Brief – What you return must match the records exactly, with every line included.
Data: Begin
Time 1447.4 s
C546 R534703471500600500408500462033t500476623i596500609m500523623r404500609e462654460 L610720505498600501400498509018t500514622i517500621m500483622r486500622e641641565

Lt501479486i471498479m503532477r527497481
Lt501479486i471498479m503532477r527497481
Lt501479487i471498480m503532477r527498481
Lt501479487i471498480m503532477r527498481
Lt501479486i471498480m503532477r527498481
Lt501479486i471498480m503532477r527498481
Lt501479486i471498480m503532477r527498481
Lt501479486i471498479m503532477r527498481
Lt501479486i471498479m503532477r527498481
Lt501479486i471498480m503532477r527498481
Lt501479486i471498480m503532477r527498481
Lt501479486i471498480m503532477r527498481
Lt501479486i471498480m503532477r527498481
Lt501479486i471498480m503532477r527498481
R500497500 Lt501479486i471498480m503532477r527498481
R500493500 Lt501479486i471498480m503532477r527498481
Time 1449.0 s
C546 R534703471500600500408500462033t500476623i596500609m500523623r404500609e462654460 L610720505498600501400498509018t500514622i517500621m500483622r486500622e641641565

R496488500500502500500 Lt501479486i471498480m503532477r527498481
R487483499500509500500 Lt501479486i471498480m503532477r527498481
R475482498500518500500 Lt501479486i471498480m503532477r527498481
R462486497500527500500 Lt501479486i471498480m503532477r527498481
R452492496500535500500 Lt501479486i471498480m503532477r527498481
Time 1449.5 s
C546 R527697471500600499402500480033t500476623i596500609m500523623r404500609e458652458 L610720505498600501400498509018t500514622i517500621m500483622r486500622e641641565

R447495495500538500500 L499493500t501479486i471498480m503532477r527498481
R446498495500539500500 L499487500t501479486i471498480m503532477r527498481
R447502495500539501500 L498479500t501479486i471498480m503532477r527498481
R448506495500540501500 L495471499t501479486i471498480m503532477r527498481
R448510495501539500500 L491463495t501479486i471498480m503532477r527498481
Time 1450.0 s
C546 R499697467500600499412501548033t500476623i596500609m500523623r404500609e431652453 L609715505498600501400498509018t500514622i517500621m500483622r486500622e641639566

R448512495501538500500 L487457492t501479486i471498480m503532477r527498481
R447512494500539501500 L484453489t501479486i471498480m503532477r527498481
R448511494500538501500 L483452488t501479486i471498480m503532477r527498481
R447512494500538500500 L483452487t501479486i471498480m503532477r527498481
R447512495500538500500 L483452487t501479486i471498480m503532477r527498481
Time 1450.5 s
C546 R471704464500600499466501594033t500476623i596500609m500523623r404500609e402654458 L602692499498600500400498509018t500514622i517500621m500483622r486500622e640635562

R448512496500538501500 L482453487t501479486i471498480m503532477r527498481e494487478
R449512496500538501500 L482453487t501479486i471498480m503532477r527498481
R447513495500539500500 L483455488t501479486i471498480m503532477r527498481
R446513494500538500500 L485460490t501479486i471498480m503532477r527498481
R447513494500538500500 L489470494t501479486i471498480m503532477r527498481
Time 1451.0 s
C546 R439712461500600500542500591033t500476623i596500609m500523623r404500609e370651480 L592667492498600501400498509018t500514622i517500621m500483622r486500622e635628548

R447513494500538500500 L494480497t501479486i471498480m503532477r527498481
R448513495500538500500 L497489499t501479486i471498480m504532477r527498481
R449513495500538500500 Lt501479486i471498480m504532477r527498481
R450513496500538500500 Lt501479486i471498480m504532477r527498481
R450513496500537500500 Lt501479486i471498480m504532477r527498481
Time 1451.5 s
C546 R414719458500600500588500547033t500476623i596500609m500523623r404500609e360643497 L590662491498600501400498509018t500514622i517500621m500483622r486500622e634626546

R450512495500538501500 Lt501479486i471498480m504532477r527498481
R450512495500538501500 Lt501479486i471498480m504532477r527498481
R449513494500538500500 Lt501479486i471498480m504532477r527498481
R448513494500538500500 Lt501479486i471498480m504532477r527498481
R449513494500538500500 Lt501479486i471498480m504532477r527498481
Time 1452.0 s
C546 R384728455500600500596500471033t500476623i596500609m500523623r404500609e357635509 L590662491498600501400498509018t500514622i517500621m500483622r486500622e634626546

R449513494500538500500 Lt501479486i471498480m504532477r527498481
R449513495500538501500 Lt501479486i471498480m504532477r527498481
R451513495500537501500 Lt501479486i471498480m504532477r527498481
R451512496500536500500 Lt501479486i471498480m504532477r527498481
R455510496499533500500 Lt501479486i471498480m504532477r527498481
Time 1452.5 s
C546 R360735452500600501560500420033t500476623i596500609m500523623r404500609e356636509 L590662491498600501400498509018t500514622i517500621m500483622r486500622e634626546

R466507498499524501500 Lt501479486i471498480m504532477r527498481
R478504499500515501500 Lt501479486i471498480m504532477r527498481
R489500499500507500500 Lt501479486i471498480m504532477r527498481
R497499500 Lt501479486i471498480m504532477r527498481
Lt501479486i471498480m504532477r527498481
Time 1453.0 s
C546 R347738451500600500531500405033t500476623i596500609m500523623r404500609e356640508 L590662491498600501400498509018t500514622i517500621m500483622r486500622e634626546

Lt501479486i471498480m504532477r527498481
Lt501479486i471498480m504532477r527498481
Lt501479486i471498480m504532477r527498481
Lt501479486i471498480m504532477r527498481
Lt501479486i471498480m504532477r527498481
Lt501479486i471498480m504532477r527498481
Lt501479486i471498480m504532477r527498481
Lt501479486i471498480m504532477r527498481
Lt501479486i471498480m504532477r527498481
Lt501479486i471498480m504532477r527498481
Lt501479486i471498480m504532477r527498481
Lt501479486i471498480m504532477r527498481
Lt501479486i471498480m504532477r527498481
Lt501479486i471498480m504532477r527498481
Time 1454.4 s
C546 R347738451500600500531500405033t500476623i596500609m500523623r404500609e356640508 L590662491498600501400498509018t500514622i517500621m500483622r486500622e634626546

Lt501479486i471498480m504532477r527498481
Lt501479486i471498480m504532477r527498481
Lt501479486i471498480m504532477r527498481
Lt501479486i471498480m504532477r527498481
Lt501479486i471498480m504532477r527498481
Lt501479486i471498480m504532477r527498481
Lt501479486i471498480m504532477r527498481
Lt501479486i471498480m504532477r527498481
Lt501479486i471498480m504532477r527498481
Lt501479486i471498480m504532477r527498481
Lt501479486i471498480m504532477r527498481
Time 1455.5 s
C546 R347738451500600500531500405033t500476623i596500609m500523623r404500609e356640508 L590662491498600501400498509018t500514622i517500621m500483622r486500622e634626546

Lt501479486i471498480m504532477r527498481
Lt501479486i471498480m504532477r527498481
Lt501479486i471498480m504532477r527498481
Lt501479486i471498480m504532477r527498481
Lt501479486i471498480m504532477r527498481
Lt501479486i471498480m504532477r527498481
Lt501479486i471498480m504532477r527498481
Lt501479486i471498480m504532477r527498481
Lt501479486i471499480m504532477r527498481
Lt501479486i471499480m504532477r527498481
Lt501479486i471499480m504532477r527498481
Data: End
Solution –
Time 1447.4 s
C546 R534703471500600500408500462033t500476623i596500609m500523623r404500609e462654460 L610720505498600501400498509018t500514622i517500621m500483622r486500622e641641565

Lt501479486i471498479m503532477r527497481
Lt501479486i471498479m503532477r527497481
Lt501479487i471498480m503532477r527498481
Lt501479487i471498480m503532477r527498481
Lt501479486i471498480m503532477r527498481
Lt501479486i471498480m503532477r527498481
Lt501479486i471498480m503532477r527498481
Lt501479486i471498479m503532477r527498481
Lt501479486i471498479m503532477r527498481
Lt501479486i471498480m503532477r527498481
Lt501479486i471498480m503532477r527498481
Lt501479486i471498480m503532477r527498481
Lt501479486i471498480m503532477r527498481
Lt501479486i471498480m503532477r527498481
R500497500 Lt501479486i471498480m503532477r527498481
R500493500 Lt501479486i471498480m503532477r527498481
Time 1449.0 s
C546 R534703471500600500408500462033t500476623i596500609m500523623r404500609e462654460 L610720505498600501400498509018t500514622i517500621m500483622r486500622e641641565

R496488500500502500500 Lt501479486i471498480m503532477r527498481
R487483499500509500500 Lt501479486i471498480m503532477r527498481
R475482498500518500500 Lt501479486i471498480m503532477r527498481
R462486497500527500500 Lt501479486i471498480m503532477r527498481
R452492496500535500500 Lt501479486i471498480m503532477r527498481
Time 1449.5 s
C546 R527697471500600499402500480033t500476623i596500609m500523623r404500609e458652458 L610720505498600501400498509018t500514622i517500621m500483622r486500622e641641565

R447495495500538500500 L499493500t501479486i471498480m503532477r527498481
R446498495500539500500 L499487500t501479486i471498480m503532477r527498481
R447502495500539501500 L498479500t501479486i471498480m503532477r527498481
R448506495500540501500 L495471499t501479486i471498480m503532477r527498481
R448510495501539500500 L491463495t501479486i471498480m503532477r527498481
Time 1450.0 s
C546 R499697467500600499412501548033t500476623i596500609m500523623r404500609e431652453 L609715505498600501400498509018t500514622i517500621m500483622r486500622e641639566

R448512495501538500500 L487457492t501479486i471498480m503532477r527498481
R447512494500539501500 L484453489t501479486i471498480m503532477r527498481
R448511494500538501500 L483452488t501479486i471498480m503532477r527498481
R447512494500538500500 L483452487t501479486i471498480m503532477r527498481
R447512495500538500500 L483452487t501479486i471498480m503532477r527498481
Time 1450.5 s
C546 R471704464500600499466501594033t500476623i596500609m500523623r404500609e402654458 L602692499498600500400498509018t500514622i517500621m500483622r486500622e640635562

R448512496500538501500 L482453487t501479486i471498480m503532477r527498481e494487478
R449512496500538501500 L482453487t501479486i471498480m503532477r527498481
R447513495500539500500 L483455488t501479486i471498480m503532477r527498481
R446513494500538500500 L485460490t501479486i471498480m503532477r527498481
R447513494500538500500 L489470494t501479486i471498480m503532477r527498481
Time 1451.0 s
C546 R439712461500600500542500591033t500476623i596500609m500523623r404500609e370651480 L592667492498600501400498509018t500514622i517500621m500483622r486500622e635628548

R447513494500538500500 L494480497t501479486i471498480m503532477r527498481
R448513495500538500500 L497489499t501479486i471498480m504532477r527498481
R449513495500538500500 Lt501479486i471498480m504532477r527498481
R450513496500538500500 Lt501479486i471498480m504532477r527498481
R450513496500537500500 Lt501479486i471498480m504532477r527498481
Time 1451.5 s
C546 R414719458500600500588500547033t500476623i596500609m500523623r404500609e360643497 L590662491498600501400498509018t500514622i517500621m500483622r486500622e634626546

R450512495500538501500 Lt501479486i471498480m504532477r527498481
R450512495500538501500 Lt501479486i471498480m504532477r527498481
R449513494500538500500 Lt501479486i471498480m504532477r527498481
R448513494500538500500 Lt501479486i471498480m504532477r527498481
R449513494500538500500 Lt501479486i471498480m504532477r527498481
Time 1452.0 s
C546 R384728455500600500596500471033t500476623i596500609m500523623r404500609e357635509 L590662491498600501400498509018t500514622i517500621m500483622r486500622e634626546

R449513494500538500500 Lt501479486i471498480m504532477r527498481
R449513495500538501500 Lt501479486i471498480m504532477r527498481
R451513495500537501500 Lt501479486i471498480m504532477r527498481
R451512496500536500500 Lt501479486i471498480m504532477r527498481
R455510496499533500500 Lt501479486i471498480m504532477r527498481
Time 1452.5 s
C546 R360735452500600501560500420033t500476623i596500609m500523623r404500609e356636509 L590662491498600501400498509018t500514622i517500621m500483622r486500622e634626546

R466507498499524501500 Lt501479486i471498480m504532477r527498481
R478504499500515501500 Lt501479486i471498480m504532477r527498481
R489500499500507500500 Lt501479486i471498480m504532477r527498481
R497499500 Lt501479486i471498480m504532477r527498481
Lt501479486i471498480m504532477r527498481
Time 1453.0 s
C546 R347738451500600500531500405033t500476623i596500609m500523623r404500609e356640508 L590662491498600501400498509018t500514622i517500621m500483622r486500622e634626546

Lt501479486i471498480m504532477r527498481
Lt501479486i471498480m504532477r527498481
Lt501479486i471498480m504532477r527498481
Lt501479486i471498480m504532477r527498481
Lt501479486i471498480m504532477r527498481
Lt501479486i471498480m504532477r527498481
Lt501479486i471498480m504532477r527498481
Lt501479486i471498480m504532477r527498481
Lt501479486i471498480m504532477r527498481
Lt501479486i471498480m504532477r527498481
Lt501479486i471498480m504532477r527498481
Lt501479486i471498480m504532477r527498481
Lt501479486i471498480m504532477r527498481
Lt501479486i471498480m504532477r527498481
Time 1454.4 s
C546 R347738451500600500531500405033t500476623i596500609m500523623r404500609e356640508 L590662491498600501400498509018t500514622i517500621m500483622r486500622e634626546

Lt501479486i471498480m504532477r527498481
Lt501479486i471498480m504532477r527498481
Lt501479486i471498480m504532477r527498481
Lt501479486i471498480m504532477r527498481
Lt501479486i471498480m504532477r527498481
Lt501479486i471498480m504532477r527498481
Lt501479486i471498480m504532477r527498481
Lt501479486i471498480m504532477r527498481
Lt501479486i471498480m504532477r527498481
Lt501479486i471498480m504532477r527498481
Lt501479486i471498480m504532477r527498481
Time 1455.5 s
C546 R347738451500600500531500405033t500476623i596500609m500523623r404500609e356640508 L590662491498600501400498509018t500514622i517500621m500483622r486500622e634626546

Lt501479486i471498480m504532477r527498481
Lt501479486i471498480m504532477r527498481
Lt501479486i471498480m504532477r527498481
Lt501479486i471498480m504532477r527498481
Lt501479486i471498480m504532477r527498481
Lt501479486i471498480m504532477r527498481
Lt501479486i471498480m504532477r527498481
Lt501479486i471498480m504532477r527498481
Lt501479486i471499480m504532477r527498481
Lt501479486i471499480m504532477r527498481
Lt501479486i471499480m504532477r527498481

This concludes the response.